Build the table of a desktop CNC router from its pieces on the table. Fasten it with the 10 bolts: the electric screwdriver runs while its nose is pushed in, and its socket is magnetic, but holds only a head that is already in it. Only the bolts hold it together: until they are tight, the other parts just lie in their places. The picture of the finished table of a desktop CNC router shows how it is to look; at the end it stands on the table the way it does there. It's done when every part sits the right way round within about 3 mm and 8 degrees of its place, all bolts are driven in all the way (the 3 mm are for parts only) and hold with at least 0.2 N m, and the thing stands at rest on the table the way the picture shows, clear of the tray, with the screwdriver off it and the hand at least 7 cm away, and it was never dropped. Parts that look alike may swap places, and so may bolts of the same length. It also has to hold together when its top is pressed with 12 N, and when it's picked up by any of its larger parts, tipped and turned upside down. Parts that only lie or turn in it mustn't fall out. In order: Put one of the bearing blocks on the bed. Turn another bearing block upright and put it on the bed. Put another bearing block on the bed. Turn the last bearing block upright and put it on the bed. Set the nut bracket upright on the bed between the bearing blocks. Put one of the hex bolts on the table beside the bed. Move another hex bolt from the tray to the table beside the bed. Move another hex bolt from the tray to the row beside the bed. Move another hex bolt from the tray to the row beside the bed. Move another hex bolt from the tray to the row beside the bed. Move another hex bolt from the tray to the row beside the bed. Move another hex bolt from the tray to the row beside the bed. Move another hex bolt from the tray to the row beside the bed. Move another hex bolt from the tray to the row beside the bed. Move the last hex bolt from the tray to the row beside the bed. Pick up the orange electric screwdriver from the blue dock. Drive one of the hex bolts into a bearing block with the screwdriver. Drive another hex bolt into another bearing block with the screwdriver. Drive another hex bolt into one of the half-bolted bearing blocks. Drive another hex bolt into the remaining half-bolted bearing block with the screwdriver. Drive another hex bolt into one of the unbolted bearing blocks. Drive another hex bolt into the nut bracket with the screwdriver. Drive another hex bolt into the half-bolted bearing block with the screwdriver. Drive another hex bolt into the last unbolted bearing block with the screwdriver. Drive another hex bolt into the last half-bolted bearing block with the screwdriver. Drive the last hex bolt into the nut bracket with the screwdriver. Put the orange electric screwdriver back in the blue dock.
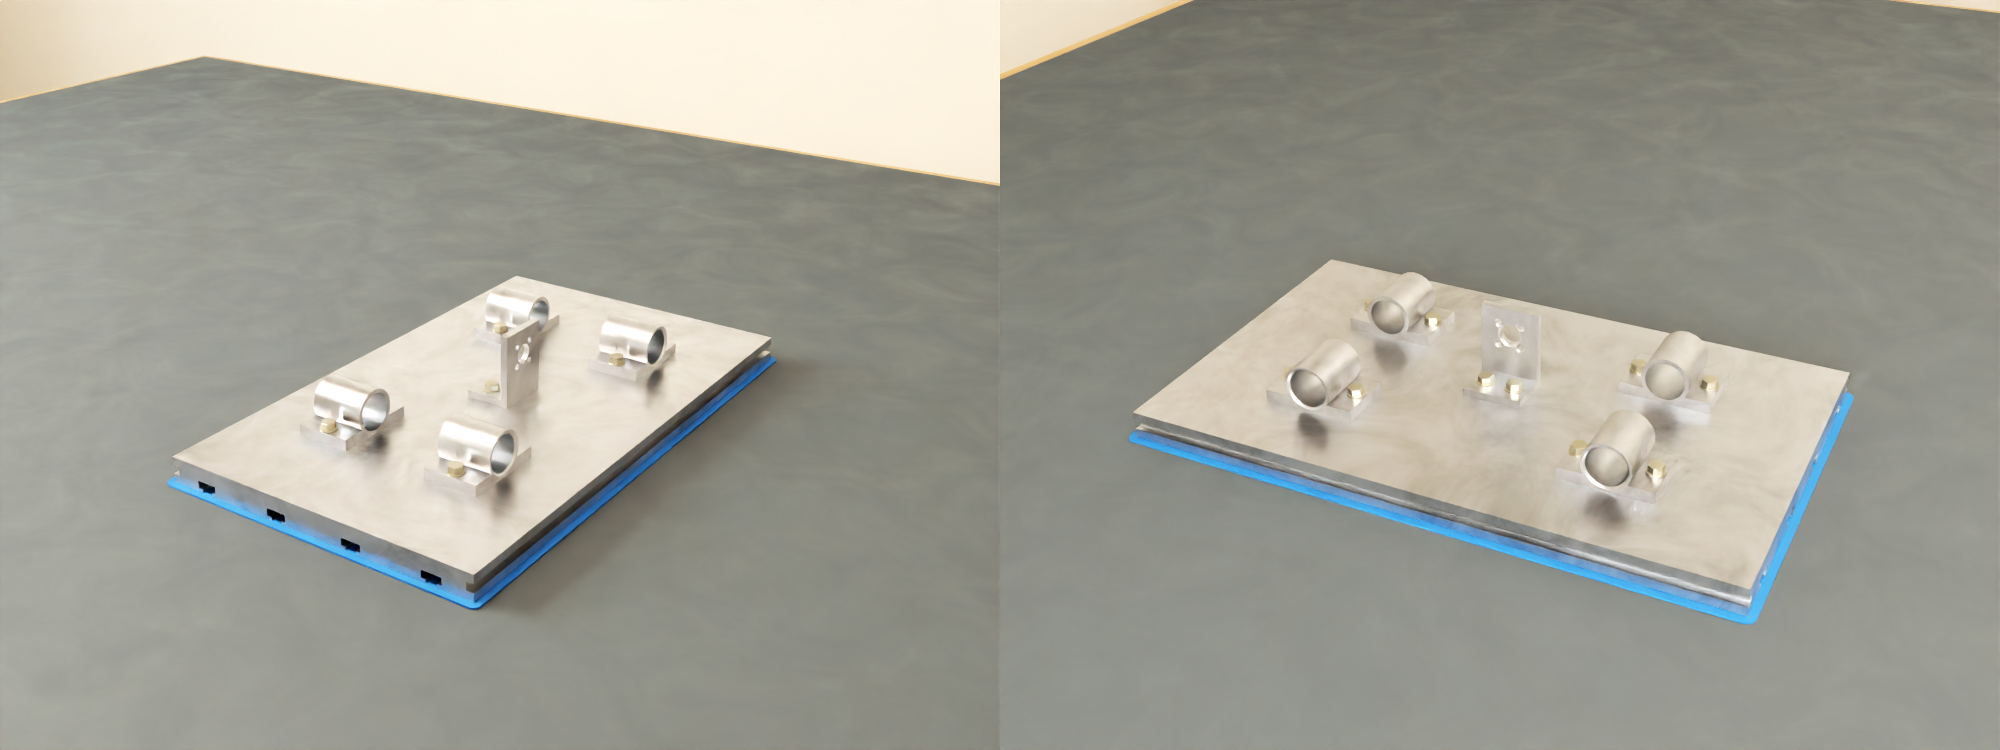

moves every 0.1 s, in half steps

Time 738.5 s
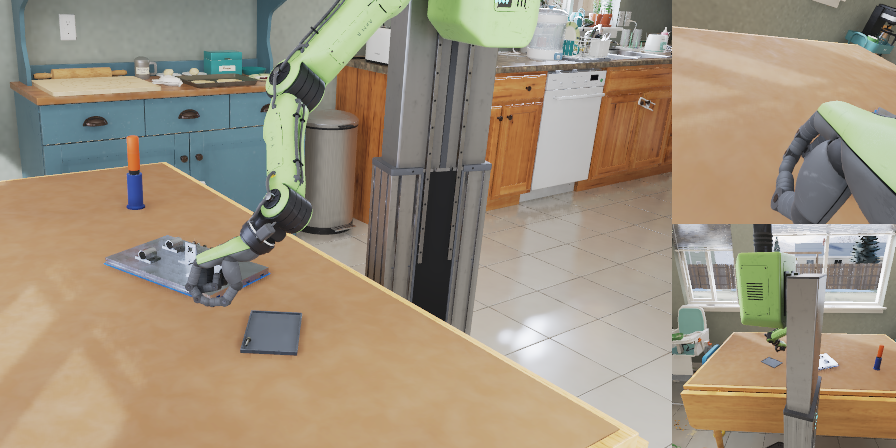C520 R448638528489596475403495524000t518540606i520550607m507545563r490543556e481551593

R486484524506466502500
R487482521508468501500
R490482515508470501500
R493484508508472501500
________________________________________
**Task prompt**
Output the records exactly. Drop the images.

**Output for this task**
Build the table of a desktop CNC router from its pieces on the table. Fasten it with the 10 bolts: the electric screwdriver runs while its nose is pushed in, and its socket is magnetic, but holds only a head that is already in it. Only the bolts hold it together: until they are tight, the other parts just lie in their places. The picture of the finished table of a desktop CNC router shows how it is to look; at the end it stands on the table the way it does there. It's done when every part sits the right way round within about 3 mm and 8 degrees of its place, all bolts are driven in all the way (the 3 mm are for parts only) and hold with at least 0.2 N m, and the thing stands at rest on the table the way the picture shows, clear of the tray, with the screwdriver off it and the hand at least 7 cm away, and it was never dropped. Parts that look alike may swap places, and so may bolts of the same length. It also has to hold together when its top is pressed with 12 N, and when it's picked up by any of its larger parts, tipped and turned upside down. Parts that only lie or turn in it mustn't fall out. In order: Put one of the bearing blocks on the bed. Turn another bearing block upright and put it on the bed. Put another bearing block on the bed. Turn the last bearing block upright and put it on the bed. Set the nut bracket upright on the bed between the bearing blocks. Put one of the hex bolts on the table beside the bed. Move another hex bolt from the tray to the table beside the bed. Move another hex bolt from the tray to the row beside the bed. Move another hex bolt from the tray to the row beside the bed. Move another hex bolt from the tray to the row beside the bed. Move another hex bolt from the tray to the row beside the bed. Move another hex bolt from the tray to the row beside the bed. Move another hex bolt from the tray to the row beside the bed. Move another hex bolt from the tray to the row beside the bed. Move the last hex bolt from the tray to the row beside the bed. Pick up the orange electric screwdriver from the blue dock. Drive one of the hex bolts into a bearing block with the screwdriver. Drive another hex bolt into another bearing block with the screwdriver. Drive another hex bolt into one of the half-bolted bearing blocks. Drive another hex bolt into the remaining half-bolted bearing block with the screwdriver. Drive another hex bolt into one of the unbolted bearing blocks. Drive another hex bolt into the nut bracket with the screwdriver. Drive another hex bolt into the half-bolted bearing block with the screwdriver. Drive another hex bolt into the last unbolted bearing block with the screwdriver. Drive another hex bolt into the last half-bolted bearing block with the screwdriver. Drive the last hex bolt into the nut bracket with the screwdriver. Put the orange electric screwdriver back in the blue dock.

moves every 0.1 s, in half steps

Time 738.5 s
C520 R448638528489596475403495524000t518540606i520550607m507545563r490543556e481551593

R486484524506466502500
R487482521508468501500
R490482515508470501500
R493484508508472501500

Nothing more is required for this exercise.